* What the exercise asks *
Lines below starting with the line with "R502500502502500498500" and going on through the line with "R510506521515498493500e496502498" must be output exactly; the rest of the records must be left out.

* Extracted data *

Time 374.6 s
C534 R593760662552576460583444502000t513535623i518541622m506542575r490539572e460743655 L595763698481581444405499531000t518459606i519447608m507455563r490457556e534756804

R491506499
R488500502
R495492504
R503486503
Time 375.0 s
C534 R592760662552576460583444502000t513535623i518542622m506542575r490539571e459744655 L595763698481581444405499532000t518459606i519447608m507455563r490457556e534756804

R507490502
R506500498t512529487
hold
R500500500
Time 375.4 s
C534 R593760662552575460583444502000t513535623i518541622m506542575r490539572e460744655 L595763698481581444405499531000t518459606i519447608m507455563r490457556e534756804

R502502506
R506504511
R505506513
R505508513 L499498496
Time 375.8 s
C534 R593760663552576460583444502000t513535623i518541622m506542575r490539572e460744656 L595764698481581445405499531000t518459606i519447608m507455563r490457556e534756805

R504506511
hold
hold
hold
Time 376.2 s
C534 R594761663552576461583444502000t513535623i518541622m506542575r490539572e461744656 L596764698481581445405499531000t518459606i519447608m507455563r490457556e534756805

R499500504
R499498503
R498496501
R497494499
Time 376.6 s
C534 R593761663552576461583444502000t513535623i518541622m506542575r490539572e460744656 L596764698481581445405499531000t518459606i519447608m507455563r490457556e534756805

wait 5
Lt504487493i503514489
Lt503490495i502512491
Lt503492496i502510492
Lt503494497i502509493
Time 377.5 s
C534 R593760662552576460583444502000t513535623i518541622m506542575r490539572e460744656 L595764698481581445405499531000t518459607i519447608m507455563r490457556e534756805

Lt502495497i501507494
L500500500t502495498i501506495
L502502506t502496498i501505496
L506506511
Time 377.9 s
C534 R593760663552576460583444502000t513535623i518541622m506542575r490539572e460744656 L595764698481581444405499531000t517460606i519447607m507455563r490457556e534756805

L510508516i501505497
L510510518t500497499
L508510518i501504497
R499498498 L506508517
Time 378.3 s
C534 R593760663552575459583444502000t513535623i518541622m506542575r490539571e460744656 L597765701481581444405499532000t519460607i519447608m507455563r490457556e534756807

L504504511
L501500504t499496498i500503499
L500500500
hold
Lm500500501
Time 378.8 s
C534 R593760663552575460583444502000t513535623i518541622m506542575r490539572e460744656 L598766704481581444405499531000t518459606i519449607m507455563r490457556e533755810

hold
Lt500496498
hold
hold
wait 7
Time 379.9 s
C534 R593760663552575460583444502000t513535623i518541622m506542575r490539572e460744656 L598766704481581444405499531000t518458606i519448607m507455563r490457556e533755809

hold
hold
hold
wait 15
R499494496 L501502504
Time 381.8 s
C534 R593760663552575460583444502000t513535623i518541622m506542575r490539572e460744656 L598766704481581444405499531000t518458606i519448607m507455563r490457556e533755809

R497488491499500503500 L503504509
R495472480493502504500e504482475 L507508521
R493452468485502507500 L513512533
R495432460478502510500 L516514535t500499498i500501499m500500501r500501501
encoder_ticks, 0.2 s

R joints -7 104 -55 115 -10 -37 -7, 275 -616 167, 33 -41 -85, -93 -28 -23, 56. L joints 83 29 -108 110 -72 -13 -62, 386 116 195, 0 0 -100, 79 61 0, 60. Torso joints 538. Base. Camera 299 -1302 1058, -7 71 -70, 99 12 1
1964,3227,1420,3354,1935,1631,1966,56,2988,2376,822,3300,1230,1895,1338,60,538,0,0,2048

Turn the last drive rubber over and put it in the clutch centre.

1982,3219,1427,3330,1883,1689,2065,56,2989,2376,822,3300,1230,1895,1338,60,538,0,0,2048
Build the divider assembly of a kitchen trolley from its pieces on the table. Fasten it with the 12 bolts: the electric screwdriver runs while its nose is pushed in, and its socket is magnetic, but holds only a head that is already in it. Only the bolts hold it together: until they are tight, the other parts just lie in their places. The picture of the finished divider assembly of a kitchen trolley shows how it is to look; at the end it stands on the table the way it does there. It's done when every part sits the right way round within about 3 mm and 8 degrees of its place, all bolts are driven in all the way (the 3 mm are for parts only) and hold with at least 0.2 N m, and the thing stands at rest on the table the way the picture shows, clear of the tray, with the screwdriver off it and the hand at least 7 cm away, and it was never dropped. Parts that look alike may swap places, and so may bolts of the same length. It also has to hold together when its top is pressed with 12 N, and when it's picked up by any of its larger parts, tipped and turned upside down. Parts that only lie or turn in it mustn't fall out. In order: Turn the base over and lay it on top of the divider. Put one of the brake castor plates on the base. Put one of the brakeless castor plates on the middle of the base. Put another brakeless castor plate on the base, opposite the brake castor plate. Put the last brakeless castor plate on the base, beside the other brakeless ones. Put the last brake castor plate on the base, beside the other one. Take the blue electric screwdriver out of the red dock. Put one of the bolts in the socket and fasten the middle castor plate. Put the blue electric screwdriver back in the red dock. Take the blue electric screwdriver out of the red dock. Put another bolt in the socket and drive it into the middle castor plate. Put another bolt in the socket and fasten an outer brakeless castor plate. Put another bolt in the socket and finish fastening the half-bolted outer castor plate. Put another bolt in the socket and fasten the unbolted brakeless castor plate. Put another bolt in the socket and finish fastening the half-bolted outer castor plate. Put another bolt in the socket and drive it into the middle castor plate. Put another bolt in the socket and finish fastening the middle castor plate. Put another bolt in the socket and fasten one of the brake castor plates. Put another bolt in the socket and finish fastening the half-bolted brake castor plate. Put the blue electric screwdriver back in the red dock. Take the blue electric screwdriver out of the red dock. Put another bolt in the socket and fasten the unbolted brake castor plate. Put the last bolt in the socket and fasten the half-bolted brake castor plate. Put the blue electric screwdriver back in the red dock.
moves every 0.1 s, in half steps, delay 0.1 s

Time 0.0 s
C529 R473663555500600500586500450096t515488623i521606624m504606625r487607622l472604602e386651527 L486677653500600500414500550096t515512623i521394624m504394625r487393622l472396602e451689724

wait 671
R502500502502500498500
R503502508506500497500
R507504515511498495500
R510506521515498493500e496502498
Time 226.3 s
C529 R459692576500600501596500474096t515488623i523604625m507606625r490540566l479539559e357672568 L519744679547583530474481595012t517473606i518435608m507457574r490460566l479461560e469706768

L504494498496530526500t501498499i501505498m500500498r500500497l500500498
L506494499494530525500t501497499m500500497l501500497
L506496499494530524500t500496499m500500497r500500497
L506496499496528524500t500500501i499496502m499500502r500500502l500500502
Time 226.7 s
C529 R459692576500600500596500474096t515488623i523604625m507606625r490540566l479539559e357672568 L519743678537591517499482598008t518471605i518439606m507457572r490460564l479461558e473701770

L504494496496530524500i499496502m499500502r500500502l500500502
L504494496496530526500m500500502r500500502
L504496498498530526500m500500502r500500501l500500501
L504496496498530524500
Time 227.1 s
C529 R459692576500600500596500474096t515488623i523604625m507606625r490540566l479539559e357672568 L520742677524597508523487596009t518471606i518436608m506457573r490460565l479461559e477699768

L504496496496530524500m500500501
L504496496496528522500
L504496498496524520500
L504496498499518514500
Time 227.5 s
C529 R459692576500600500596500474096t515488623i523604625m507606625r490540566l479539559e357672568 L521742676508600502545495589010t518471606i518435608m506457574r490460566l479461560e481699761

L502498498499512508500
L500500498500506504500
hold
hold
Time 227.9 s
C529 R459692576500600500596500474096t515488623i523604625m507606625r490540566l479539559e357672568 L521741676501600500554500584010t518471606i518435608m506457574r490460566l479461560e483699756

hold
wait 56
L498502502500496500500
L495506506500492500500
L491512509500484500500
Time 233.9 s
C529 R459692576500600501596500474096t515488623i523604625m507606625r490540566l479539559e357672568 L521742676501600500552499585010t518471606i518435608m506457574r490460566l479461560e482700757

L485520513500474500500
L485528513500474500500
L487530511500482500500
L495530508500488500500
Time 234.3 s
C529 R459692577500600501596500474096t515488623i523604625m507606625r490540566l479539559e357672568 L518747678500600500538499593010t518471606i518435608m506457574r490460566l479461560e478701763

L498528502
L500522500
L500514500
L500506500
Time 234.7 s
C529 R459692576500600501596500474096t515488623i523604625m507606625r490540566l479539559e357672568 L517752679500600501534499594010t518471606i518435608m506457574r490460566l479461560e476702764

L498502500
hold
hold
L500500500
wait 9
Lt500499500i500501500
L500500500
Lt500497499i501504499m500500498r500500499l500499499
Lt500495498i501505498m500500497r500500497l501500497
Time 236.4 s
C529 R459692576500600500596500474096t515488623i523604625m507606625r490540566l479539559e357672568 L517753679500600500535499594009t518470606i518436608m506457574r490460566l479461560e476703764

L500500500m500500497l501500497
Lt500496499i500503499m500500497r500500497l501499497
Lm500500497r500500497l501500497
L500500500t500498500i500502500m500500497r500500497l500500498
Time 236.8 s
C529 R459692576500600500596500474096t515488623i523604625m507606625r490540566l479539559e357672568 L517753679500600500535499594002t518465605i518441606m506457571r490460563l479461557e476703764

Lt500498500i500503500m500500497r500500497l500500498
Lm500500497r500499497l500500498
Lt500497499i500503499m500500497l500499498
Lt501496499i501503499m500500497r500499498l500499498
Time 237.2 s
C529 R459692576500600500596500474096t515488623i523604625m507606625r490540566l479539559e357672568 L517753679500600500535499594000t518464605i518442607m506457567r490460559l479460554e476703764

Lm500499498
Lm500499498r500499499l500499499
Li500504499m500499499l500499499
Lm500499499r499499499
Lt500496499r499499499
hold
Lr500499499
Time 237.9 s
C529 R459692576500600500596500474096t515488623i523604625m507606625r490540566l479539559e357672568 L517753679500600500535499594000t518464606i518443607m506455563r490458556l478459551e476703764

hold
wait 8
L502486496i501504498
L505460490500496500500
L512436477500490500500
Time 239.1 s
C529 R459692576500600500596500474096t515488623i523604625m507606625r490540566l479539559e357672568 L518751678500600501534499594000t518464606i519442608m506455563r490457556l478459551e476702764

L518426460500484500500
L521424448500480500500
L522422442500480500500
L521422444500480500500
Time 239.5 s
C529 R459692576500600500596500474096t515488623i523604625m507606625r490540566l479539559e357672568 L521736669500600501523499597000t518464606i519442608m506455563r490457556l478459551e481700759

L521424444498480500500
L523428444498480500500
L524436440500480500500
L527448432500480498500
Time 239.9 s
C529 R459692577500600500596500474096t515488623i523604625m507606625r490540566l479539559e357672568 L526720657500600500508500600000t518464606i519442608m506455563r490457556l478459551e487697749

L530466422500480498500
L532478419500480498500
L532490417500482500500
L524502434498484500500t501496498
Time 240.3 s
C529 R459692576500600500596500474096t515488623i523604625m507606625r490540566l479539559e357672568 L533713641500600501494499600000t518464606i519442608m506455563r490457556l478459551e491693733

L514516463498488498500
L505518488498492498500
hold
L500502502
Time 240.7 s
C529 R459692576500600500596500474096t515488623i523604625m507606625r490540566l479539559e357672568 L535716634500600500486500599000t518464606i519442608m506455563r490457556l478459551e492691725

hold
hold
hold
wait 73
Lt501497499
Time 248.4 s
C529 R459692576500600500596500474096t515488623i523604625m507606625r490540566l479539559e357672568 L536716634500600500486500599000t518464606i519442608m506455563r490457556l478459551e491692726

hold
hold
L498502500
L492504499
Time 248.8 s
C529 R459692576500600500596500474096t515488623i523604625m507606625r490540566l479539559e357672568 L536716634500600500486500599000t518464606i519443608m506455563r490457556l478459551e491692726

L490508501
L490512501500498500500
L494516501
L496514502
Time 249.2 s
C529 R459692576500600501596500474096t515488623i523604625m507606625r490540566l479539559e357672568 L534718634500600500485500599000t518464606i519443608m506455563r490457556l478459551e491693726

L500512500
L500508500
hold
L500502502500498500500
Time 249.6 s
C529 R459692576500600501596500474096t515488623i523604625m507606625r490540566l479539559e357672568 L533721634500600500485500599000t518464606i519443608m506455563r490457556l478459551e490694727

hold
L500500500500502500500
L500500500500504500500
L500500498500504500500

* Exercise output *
R502500502502500498500
R503502508506500497500
R507504515511498495500
R510506521515498493500e496502498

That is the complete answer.